- The Washington Times - Tuesday, February 10, 2009

ANALYSIS/OPINION:

OP-ED:

Rescuing the American economy seems to have crowded out all other issues, including safeguarding the homeland from terrorist attacks.

Lawmakers need to step back and consider that the nearly $1 trillion stimulus bill actually offers an unprecedented opportunity to improve physical as well as economic security.

When House and Senate lawmakers come together in conference in the coming week, they should consider directly targeted but temporary tax credits to promote greater security investments in a wide range of privately-owned infrastructures. These credits would improve public safety while boosting private-sector employment.

Take the chemical industry. Since September 11, there has been widespread recognition that the weaponization of toxic chemicals at industrial facilities poses one of the most significant homeland-security risks, behind only biological and nuclear attacks in terms of potential deaths. For years, Bush administration officials acknowledged that officials argued that voluntary private-sector security efforts alone might not be sufficient, they were loath to regulate the private sector. Those concerns were magnified starting in 2006, when terrorist operatives in Iraq repeatedly sought to weaponize chemical tanker trucks. Congress mandated the Department of Homeland Security to regulate chemical-facility security in 2006. But that provision was temporary, and it fails to address transporting dangerous chemicals. It also overestimates the skills and resources at DHS to enforce regulations. Candidate Barack Obama argued that the “inability to secure these [hazardous chemical] sites is one of our greatest security failures since the September 11th attacks.”

Using the stimulus bill to add smart tax credits to minimum security regulations would create strong incentives for companies to invest in greater security at chemical facilities and in the chemical transportation supply chain. It would increase the number of chemical facilities that find it economically feasible to make significant security upgrades.

Investments should include better perimeter defenses and other access controls, as well as mitigation measures such as improved explosive containment or the retrofitting or replacement of processes and equipment to use less toxic chemicals. Tax policy could also be used as a catalyst for greater adoption of terrorism insurance by the chemical industry, which has had one of the lowest rates of terrorism insurance adoption relative to other critical infrastructure sectors.

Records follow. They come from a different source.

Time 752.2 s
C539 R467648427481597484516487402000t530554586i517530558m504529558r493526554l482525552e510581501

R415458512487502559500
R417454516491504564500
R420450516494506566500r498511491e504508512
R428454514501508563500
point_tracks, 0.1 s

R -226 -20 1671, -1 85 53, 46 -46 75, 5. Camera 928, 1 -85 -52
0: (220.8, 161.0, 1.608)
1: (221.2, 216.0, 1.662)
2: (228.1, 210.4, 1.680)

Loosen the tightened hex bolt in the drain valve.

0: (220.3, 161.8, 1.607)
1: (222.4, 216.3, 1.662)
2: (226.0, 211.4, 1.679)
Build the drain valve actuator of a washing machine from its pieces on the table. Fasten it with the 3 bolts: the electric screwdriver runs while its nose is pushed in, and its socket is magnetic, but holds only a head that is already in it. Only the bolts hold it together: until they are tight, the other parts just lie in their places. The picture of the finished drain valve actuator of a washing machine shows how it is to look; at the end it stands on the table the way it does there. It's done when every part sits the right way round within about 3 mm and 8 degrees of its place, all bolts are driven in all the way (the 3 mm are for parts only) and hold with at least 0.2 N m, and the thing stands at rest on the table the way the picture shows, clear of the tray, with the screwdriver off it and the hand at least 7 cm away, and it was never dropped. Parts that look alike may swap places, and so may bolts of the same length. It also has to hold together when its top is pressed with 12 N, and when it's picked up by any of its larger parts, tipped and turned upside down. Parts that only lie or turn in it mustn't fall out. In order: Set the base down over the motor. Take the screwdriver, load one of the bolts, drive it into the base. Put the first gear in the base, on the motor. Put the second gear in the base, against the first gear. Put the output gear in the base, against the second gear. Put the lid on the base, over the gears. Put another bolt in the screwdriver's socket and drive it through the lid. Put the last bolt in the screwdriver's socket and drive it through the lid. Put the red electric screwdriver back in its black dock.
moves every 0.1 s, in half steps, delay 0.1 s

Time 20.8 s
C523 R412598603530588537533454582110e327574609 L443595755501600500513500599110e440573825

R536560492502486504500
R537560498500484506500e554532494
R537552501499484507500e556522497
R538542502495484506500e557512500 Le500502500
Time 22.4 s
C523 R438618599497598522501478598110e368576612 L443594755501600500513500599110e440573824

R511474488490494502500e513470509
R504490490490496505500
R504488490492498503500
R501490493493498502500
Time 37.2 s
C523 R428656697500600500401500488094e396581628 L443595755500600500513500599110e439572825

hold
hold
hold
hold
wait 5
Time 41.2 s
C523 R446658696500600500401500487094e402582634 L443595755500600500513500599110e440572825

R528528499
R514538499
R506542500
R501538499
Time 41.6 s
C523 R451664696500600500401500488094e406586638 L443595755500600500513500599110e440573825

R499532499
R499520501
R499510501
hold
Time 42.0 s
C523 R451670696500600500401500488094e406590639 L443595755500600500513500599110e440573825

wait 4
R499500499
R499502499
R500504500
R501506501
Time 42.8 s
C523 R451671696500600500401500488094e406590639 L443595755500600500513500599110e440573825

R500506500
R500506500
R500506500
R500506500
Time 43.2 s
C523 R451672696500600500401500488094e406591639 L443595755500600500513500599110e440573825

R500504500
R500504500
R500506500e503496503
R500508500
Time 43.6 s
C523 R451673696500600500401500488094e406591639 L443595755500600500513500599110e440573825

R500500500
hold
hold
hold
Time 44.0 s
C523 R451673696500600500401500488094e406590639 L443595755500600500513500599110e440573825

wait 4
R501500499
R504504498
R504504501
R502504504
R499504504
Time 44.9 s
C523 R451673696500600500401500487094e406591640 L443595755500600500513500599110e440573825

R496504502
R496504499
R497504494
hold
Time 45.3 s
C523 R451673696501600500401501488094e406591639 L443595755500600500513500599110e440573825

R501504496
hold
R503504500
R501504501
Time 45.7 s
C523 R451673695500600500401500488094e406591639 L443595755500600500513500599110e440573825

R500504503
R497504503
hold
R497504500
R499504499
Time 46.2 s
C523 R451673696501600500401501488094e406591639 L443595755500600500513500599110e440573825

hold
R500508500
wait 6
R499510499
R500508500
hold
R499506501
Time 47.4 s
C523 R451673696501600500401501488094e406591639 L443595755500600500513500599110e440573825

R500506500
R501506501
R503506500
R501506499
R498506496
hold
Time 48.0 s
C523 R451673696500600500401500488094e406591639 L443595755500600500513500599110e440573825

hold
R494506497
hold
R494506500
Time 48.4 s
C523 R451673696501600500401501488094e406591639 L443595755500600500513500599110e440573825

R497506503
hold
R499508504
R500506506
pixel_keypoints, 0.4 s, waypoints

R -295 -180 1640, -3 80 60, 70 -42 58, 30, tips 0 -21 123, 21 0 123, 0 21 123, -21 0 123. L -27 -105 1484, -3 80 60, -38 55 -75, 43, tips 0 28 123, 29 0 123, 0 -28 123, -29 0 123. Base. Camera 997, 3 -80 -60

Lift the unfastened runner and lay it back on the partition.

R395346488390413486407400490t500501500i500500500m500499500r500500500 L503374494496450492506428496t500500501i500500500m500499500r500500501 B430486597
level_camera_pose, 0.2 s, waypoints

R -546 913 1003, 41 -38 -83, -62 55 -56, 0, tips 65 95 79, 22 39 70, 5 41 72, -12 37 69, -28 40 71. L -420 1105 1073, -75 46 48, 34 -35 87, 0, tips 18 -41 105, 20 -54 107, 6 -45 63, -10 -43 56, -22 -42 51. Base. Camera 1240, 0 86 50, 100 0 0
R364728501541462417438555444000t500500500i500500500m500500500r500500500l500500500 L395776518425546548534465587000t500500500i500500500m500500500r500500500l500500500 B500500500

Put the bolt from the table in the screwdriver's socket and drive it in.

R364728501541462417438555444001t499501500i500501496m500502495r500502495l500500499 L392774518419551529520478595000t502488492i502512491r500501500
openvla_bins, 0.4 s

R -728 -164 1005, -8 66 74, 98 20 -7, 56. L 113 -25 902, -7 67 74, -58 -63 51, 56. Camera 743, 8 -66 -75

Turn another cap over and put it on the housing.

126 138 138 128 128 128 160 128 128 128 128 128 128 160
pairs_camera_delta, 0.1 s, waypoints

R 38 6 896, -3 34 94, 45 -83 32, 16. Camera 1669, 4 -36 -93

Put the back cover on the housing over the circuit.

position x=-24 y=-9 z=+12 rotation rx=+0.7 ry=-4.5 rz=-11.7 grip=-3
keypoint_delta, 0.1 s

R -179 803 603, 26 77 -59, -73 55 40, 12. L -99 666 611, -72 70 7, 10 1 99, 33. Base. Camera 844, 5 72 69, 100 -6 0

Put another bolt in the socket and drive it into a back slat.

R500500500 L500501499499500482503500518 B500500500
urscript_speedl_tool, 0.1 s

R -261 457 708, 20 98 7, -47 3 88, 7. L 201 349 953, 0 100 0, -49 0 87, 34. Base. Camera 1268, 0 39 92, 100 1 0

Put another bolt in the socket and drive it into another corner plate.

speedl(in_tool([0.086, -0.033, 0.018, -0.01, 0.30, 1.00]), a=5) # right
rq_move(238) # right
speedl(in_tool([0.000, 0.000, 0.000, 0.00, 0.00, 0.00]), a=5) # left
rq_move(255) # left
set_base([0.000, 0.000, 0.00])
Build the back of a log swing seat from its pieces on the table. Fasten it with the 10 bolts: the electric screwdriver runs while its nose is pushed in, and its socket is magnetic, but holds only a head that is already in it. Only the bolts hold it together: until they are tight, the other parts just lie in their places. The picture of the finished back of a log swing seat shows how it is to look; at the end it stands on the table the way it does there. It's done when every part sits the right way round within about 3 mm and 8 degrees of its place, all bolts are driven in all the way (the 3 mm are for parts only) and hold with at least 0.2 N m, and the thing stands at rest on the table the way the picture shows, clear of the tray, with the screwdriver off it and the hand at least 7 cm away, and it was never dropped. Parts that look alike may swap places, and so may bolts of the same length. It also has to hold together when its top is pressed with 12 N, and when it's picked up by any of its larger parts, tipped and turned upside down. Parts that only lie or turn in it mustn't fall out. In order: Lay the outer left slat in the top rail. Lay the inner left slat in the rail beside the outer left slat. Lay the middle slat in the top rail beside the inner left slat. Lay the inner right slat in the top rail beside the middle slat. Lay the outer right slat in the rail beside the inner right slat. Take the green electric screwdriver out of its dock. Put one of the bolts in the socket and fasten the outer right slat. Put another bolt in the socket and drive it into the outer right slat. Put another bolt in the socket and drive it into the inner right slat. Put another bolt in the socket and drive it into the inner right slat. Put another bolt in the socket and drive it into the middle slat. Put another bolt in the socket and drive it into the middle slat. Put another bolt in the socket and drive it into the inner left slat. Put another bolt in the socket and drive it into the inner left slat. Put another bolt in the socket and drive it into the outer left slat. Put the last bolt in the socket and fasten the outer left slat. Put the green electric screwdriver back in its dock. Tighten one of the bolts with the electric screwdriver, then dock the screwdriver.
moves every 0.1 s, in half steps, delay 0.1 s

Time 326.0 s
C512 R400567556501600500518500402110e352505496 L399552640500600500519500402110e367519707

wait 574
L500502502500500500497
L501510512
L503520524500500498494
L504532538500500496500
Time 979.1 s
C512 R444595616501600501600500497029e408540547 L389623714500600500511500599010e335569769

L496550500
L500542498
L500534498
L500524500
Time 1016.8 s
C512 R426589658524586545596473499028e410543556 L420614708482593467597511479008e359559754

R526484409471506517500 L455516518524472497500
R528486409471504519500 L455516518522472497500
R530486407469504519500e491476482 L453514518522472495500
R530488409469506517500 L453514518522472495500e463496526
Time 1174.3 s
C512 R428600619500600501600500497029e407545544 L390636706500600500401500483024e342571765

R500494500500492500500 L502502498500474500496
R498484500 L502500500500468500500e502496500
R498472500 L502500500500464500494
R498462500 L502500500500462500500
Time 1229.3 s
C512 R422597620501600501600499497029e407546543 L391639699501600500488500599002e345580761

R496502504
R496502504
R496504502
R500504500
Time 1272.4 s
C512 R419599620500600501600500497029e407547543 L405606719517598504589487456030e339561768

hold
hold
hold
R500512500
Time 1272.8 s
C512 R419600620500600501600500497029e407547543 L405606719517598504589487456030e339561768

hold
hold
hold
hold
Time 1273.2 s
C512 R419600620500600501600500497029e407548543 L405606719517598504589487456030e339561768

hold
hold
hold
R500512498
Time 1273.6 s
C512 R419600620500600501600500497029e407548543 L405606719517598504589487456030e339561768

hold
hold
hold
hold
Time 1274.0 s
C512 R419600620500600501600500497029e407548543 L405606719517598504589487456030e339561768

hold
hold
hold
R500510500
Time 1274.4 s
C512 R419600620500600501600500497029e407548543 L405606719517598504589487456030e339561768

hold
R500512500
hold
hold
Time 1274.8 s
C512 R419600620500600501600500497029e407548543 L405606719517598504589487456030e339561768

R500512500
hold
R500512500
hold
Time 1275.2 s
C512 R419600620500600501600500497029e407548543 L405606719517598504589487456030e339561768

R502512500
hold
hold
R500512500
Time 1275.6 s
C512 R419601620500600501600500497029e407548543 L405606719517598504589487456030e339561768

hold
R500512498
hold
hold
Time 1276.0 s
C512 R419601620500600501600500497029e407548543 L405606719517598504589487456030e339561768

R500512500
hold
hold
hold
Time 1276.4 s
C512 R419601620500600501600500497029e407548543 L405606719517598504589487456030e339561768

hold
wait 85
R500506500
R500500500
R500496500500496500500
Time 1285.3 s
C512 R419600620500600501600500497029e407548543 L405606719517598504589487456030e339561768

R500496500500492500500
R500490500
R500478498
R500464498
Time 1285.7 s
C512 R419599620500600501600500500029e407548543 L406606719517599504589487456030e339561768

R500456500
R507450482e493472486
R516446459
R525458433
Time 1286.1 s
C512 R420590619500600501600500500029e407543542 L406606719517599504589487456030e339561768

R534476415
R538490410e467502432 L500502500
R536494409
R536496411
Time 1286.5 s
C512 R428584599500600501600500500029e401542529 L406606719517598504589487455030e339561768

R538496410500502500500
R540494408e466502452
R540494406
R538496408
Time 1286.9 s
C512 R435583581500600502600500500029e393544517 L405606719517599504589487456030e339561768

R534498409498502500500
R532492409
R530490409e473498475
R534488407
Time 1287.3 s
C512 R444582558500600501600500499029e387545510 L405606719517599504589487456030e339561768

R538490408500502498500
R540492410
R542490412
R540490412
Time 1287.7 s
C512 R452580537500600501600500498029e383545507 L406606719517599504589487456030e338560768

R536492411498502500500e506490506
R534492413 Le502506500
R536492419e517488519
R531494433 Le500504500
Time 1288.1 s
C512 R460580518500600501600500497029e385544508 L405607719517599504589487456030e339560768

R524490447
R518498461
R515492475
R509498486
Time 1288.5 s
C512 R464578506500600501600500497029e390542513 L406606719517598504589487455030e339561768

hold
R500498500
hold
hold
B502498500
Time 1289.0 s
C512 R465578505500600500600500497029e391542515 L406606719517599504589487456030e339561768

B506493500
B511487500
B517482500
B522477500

Using the stimulus bill to enact tax policy that promotes security investments should be extended to other high-priority sectors as well. The U.S. electric grid and oil and gas refinery infrastructure are brittle and antiquated. Tax policy that leads to investments in a smarter, more secure and resilient energy sector would make the country less vulnerable to disruptions, either natural or man-made. Similar tax credits could also spur investments in cybersecurity, thereby helping to slow or reduce cybercrime, identity theft, corporate espionage, and state-sponsored attacks on U.S. IT networks, all of which have grown exponentially as the U.S. economy has grown more reliant on IT since the technology revolution of the 1990s. U.S. tax policy is used to promote all sorts of national priorities, from homeownership to the development of alternative energy and environmental technologies.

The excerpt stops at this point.